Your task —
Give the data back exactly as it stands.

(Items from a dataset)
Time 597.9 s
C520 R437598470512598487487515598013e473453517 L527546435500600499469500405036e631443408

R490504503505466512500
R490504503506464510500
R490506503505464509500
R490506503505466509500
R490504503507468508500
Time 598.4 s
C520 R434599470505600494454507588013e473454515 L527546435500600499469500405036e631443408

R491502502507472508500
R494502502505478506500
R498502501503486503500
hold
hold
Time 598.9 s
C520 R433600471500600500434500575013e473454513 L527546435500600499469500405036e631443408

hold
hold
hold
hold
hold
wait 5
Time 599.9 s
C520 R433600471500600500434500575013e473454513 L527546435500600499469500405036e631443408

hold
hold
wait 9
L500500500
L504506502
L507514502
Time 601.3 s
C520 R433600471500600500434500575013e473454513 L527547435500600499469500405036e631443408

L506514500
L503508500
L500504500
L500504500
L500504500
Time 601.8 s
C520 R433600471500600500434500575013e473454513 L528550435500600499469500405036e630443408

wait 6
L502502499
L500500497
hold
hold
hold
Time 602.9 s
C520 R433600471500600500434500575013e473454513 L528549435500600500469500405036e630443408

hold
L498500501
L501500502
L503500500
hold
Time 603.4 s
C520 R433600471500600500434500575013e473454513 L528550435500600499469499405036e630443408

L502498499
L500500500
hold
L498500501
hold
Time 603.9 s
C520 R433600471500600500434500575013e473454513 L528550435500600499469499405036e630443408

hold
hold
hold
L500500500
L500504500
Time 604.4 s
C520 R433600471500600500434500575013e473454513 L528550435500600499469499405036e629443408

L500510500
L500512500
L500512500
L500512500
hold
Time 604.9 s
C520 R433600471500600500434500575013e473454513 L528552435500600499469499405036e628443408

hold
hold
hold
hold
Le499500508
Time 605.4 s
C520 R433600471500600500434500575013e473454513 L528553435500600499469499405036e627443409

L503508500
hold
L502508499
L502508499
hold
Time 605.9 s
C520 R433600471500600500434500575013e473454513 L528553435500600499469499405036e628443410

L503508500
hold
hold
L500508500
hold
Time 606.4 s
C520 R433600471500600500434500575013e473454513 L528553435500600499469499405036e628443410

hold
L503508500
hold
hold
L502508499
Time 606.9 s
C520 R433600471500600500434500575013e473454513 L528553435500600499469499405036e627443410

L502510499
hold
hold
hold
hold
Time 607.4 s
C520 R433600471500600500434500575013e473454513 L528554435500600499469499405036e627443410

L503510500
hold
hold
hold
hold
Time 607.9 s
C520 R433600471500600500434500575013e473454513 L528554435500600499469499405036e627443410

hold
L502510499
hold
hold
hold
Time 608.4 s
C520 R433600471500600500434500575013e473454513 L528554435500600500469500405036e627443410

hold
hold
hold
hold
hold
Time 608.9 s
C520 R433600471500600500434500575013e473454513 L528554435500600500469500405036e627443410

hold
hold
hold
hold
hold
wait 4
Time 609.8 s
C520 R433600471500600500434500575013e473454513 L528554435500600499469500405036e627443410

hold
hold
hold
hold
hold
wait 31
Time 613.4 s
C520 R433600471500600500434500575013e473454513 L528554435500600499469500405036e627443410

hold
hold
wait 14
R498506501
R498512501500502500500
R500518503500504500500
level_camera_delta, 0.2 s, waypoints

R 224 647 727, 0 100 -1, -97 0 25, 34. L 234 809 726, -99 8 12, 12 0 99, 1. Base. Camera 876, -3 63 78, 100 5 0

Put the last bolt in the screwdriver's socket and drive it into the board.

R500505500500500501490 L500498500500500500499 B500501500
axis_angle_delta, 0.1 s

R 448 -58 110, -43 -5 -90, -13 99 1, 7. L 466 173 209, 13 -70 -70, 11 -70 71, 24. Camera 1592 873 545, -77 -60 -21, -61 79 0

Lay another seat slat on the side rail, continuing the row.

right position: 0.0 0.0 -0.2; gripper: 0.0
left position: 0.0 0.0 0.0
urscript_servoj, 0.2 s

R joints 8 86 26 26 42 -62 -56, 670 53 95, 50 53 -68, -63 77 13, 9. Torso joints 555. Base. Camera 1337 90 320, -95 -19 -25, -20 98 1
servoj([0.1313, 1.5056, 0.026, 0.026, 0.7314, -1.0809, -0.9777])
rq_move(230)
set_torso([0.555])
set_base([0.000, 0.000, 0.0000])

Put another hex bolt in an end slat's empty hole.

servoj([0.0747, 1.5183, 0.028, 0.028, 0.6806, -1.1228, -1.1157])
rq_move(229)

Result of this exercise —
Time 597.9 s
C520 R437598470512598487487515598013e473453517 L527546435500600499469500405036e631443408

R490504503505466512500
R490504503506464510500
R490506503505464509500
R490506503505466509500
R490504503507468508500
Time 598.4 s
C520 R434599470505600494454507588013e473454515 L527546435500600499469500405036e631443408

R491502502507472508500
R494502502505478506500
R498502501503486503500
hold
hold
Time 598.9 s
C520 R433600471500600500434500575013e473454513 L527546435500600499469500405036e631443408

hold
hold
hold
hold
hold
wait 5
Time 599.9 s
C520 R433600471500600500434500575013e473454513 L527546435500600499469500405036e631443408

hold
hold
wait 9
L500500500
L504506502
L507514502
Time 601.3 s
C520 R433600471500600500434500575013e473454513 L527547435500600499469500405036e631443408

L506514500
L503508500
L500504500
L500504500
L500504500
Time 601.8 s
C520 R433600471500600500434500575013e473454513 L528550435500600499469500405036e630443408

wait 6
L502502499
L500500497
hold
hold
hold
Time 602.9 s
C520 R433600471500600500434500575013e473454513 L528549435500600500469500405036e630443408

hold
L498500501
L501500502
L503500500
hold
Time 603.4 s
C520 R433600471500600500434500575013e473454513 L528550435500600499469499405036e630443408

L502498499
L500500500
hold
L498500501
hold
Time 603.9 s
C520 R433600471500600500434500575013e473454513 L528550435500600499469499405036e630443408

hold
hold
hold
L500500500
L500504500
Time 604.4 s
C520 R433600471500600500434500575013e473454513 L528550435500600499469499405036e629443408

L500510500
L500512500
L500512500
L500512500
hold
Time 604.9 s
C520 R433600471500600500434500575013e473454513 L528552435500600499469499405036e628443408

hold
hold
hold
hold
Le499500508
Time 605.4 s
C520 R433600471500600500434500575013e473454513 L528553435500600499469499405036e627443409

L503508500
hold
L502508499
L502508499
hold
Time 605.9 s
C520 R433600471500600500434500575013e473454513 L528553435500600499469499405036e628443410

L503508500
hold
hold
L500508500
hold
Time 606.4 s
C520 R433600471500600500434500575013e473454513 L528553435500600499469499405036e628443410

hold
L503508500
hold
hold
L502508499
Time 606.9 s
C520 R433600471500600500434500575013e473454513 L528553435500600499469499405036e627443410

L502510499
hold
hold
hold
hold
Time 607.4 s
C520 R433600471500600500434500575013e473454513 L528554435500600499469499405036e627443410

L503510500
hold
hold
hold
hold
Time 607.9 s
C520 R433600471500600500434500575013e473454513 L528554435500600499469499405036e627443410

hold
L502510499
hold
hold
hold
Time 608.4 s
C520 R433600471500600500434500575013e473454513 L528554435500600500469500405036e627443410

hold
hold
hold
hold
hold
Time 608.9 s
C520 R433600471500600500434500575013e473454513 L528554435500600500469500405036e627443410

hold
hold
hold
hold
hold
wait 4
Time 609.8 s
C520 R433600471500600500434500575013e473454513 L528554435500600499469500405036e627443410

hold
hold
hold
hold
hold
wait 31
Time 613.4 s
C520 R433600471500600500434500575013e473454513 L528554435500600499469500405036e627443410

hold
hold
wait 14
R498506501
R498512501500502500500
R500518503500504500500
level_camera_delta, 0.2 s, waypoints

R 224 647 727, 0 100 -1, -97 0 25, 34. L 234 809 726, -99 8 12, 12 0 99, 1. Base. Camera 876, -3 63 78, 100 5 0

Put the last bolt in the screwdriver's socket and drive it into the board.

R500505500500500501490 L500498500500500500499 B500501500
axis_angle_delta, 0.1 s

R 448 -58 110, -43 -5 -90, -13 99 1, 7. L 466 173 209, 13 -70 -70, 11 -70 71, 24. Camera 1592 873 545, -77 -60 -21, -61 79 0

Lay another seat slat on the side rail, continuing the row.

right position: 0.0 0.0 -0.2; gripper: 0.0
left position: 0.0 0.0 0.0
urscript_servoj, 0.2 s

R joints 8 86 26 26 42 -62 -56, 670 53 95, 50 53 -68, -63 77 13, 9. Torso joints 555. Base. Camera 1337 90 320, -95 -19 -25, -20 98 1
servoj([0.1313, 1.5056, 0.026, 0.026, 0.7314, -1.0809, -0.9777])
rq_move(230)
set_torso([0.555])
set_base([0.000, 0.000, 0.0000])

Put another hex bolt in an end slat's empty hole.

servoj([0.0747, 1.5183, 0.028, 0.028, 0.6806, -1.1228, -1.1157])
rq_move(229)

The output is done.